FOLIGNO (Perugia) – Tappa umbra per la prima data del nuovo tour del Banco del Mutuo Soccorso, prodotto da Kino Music: lo storico gruppo celebrerà i cinquant’anni dei due primi e fondanti album usciti nel 1972 all’auditorium San Domenico di Foligno sabato 2 aprile alle 21.15 con la storica formazione, punto di riferimento del rock progressive internazionale. Il concerto si terrà nell’ambito di “Foligno musica”, rassegna dell’Ati Parterre ideata da Athanor Eventi in collaborazione con il Comune di Foligno.

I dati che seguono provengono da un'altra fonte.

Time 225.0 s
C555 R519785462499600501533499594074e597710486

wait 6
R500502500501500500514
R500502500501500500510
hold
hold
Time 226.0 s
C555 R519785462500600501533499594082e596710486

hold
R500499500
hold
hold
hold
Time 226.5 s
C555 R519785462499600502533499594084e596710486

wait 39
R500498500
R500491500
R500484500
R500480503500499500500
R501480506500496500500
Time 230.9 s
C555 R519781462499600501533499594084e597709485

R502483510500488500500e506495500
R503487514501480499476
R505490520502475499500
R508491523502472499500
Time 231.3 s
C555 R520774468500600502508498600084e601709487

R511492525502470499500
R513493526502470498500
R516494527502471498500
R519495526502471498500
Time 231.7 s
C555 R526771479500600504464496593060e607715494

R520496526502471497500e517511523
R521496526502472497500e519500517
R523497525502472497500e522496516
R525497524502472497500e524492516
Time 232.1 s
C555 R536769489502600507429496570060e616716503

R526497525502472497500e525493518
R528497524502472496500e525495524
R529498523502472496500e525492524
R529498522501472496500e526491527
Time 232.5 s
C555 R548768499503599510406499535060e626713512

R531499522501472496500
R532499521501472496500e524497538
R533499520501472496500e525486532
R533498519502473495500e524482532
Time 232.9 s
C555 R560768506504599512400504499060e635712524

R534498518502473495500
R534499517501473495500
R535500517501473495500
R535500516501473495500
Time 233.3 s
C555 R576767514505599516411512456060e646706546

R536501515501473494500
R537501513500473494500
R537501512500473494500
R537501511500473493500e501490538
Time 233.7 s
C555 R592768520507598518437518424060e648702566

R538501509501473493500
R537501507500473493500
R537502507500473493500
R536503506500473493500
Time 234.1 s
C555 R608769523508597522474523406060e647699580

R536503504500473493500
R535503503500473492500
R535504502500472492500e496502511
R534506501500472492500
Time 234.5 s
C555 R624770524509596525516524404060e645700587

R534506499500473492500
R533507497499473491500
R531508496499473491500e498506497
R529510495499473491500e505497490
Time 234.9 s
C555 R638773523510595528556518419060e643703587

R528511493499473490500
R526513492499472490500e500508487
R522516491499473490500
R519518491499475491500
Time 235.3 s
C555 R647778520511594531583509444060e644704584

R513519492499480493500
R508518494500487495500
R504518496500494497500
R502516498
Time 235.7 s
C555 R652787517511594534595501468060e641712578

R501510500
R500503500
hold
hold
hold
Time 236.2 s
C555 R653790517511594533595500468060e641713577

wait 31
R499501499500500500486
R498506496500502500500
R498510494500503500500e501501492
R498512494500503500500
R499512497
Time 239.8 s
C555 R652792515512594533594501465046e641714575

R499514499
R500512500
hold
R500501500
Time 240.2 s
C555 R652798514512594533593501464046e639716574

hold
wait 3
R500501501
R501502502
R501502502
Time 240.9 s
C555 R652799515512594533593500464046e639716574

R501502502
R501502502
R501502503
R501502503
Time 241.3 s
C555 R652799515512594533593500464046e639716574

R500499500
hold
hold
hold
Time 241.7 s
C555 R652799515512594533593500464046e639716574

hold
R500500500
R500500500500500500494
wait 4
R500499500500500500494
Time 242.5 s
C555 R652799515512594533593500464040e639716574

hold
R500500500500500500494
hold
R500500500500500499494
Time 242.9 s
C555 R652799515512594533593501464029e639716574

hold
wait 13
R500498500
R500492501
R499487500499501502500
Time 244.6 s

Il Banco del Mutuo Soccorso nasce nel 1970 sulla scia del movimento musicale “progressive rock”, dai tastieristi Vittorio Nocenzi e suo fratello Gianni. Lo storico gruppo aveva pubblicato a fine 2019 un nuovo album in studio, “Transiberiana”, a 25 anni dall’ultimo lavoro. Il 2019 aveva segnato quindi il ritorno definitivo del Banco, con la firma anche di un contratto con l’etichetta internazionale Inside out music del gruppo Sony music. La label tedesca, specializzata nelle varie accezioni del “progressive”, annovera tra i suoi artisti i Dream theater, Steve Hackett, Ian Anderson, e Pfm, tra gli altri. Ora il 2022 vede il Banco impegnato in studio per ultimare la realizzazione del nuovo lavoro, un concept album che vedrà la luce alla fine del mese di settembre. Già in primavera però, appena finalizzato il disco, la band inizierà proprio da Foligno un tour per celebrare i 50 anni di “Darwin” e “Il Salvadanaio”. Nel 1972 l’album d’esordio omonimo, più comunemente conosciuto come “Il salvadanaio”, con brani come R.I.P. (Requiescant in pace), Il giardino del mago e Metamorfosi, strumentale con un breve ma stupendo inserto vocale finale, catalizzò immediatamente l’attenzione del pubblico della nascente scena del rock progressivo italiano. Nello stesso anno fu pubblicato il secondo disco, “Darwin”, il primo concept album realizzato dal gruppo: i brani sono infatti tutti legati al tema centrale della teoria sull’evoluzione delle specie di Charles Darwin.
Questi due lavori discografici possono essere considerati i più creativi e originali del gruppo, insieme a “Io sono nato libero” del 1973, incentrati sui vertiginosi e virtuosistici intrecci delle tastiere dei fratelli Nocenzi e sugli inimitabili registri tenorili del compianto Di Giacomo, al servizio di una particolarissima contaminazione tra il rock progressivo inglese, le sonorità mediterranee e la tradizione del melodramma italiano, che occhieggia nei momenti più inattesi.